Peanut butter layer cake with chocolate pretzel pastry shell


  • 1 package dr Gerard Chocolate Pretzel cookies
  • 30 g bitter chocolate
  • 50 g butter
  • 40 g chocolate

Peanut butter filling:

  • 200 g peanut butter
  • large pinch of salt
  • 250 g mascarpone
  • 250 g mascarpone
  • 250 ml heavy cream
  • 2 teaspoons powder sugar

Krem czekoladowy:

  • 100 g milk chocolate
  • 100 g bitter chocolate
  • 250 ml heavy cream


Melt the butter and chocolate in a water bath. Finely crumble the pretzel cookies. Combine the crumbled cookies with butter and chocolate, then pour into a buttered springform cake tin.

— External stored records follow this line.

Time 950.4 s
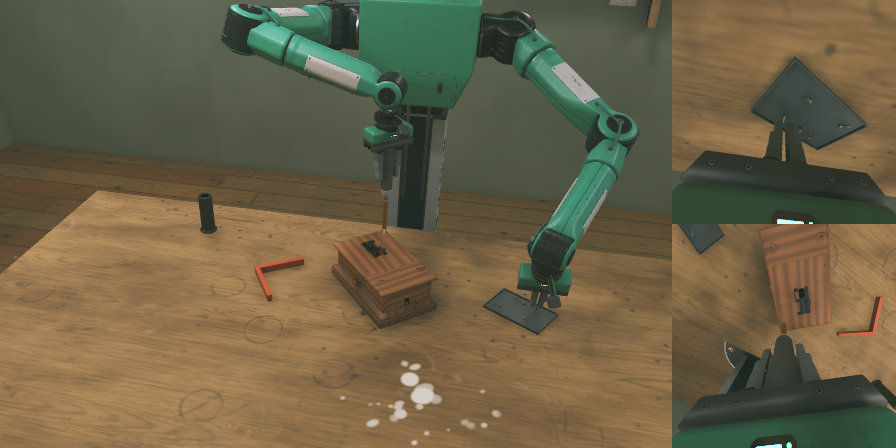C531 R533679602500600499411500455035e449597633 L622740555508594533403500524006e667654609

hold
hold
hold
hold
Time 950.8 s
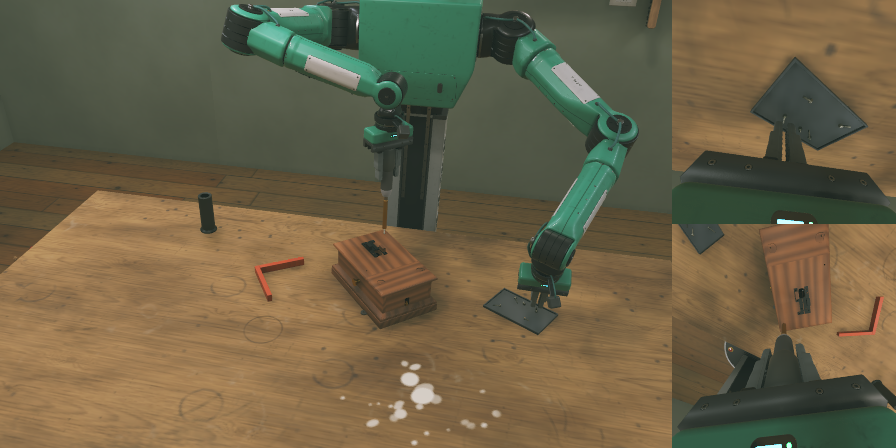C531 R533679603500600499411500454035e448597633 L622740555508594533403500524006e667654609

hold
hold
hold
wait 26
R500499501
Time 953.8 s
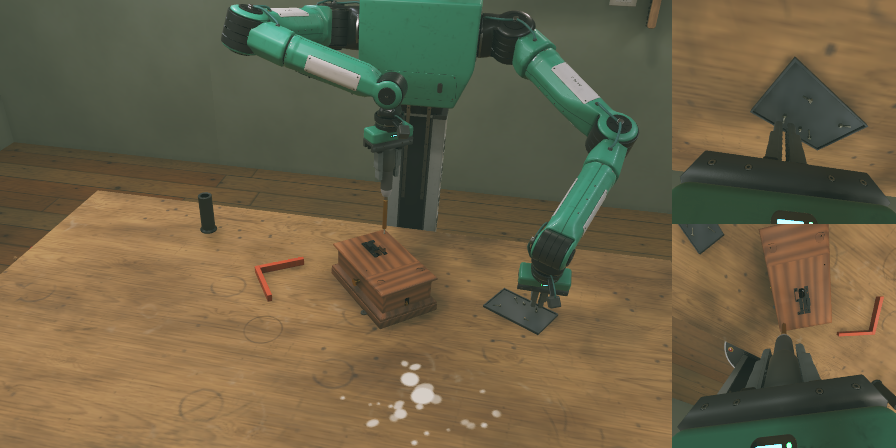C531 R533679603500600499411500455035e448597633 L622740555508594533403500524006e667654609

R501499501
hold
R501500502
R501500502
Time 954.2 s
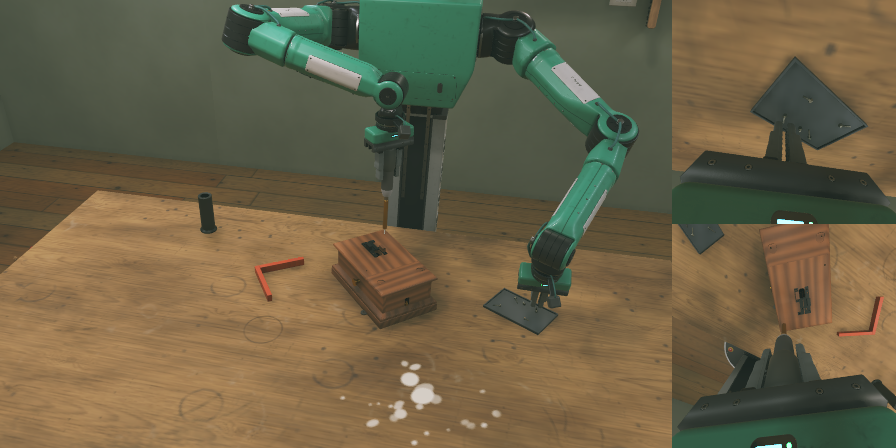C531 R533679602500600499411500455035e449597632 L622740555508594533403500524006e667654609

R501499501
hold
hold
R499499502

Close tight and refrigerate.

Peanut butter filling:

Beat the cream into a firm mousse, gently beat the mascarpone until it’s fluffy. Add the mascarpone to the whipped cream while mixing the whole time, then add salt, sugar and peanut butter (in that order).

Chocolate icing:

Melt the chocolate and heavy cream in a water bath, then chill and beat like regular sweet whipped cream.

Place the peanut butter filling on the chocolate pretzel pastry shell, then cover with the chocolate icing. Decorate with chocolate pretzels.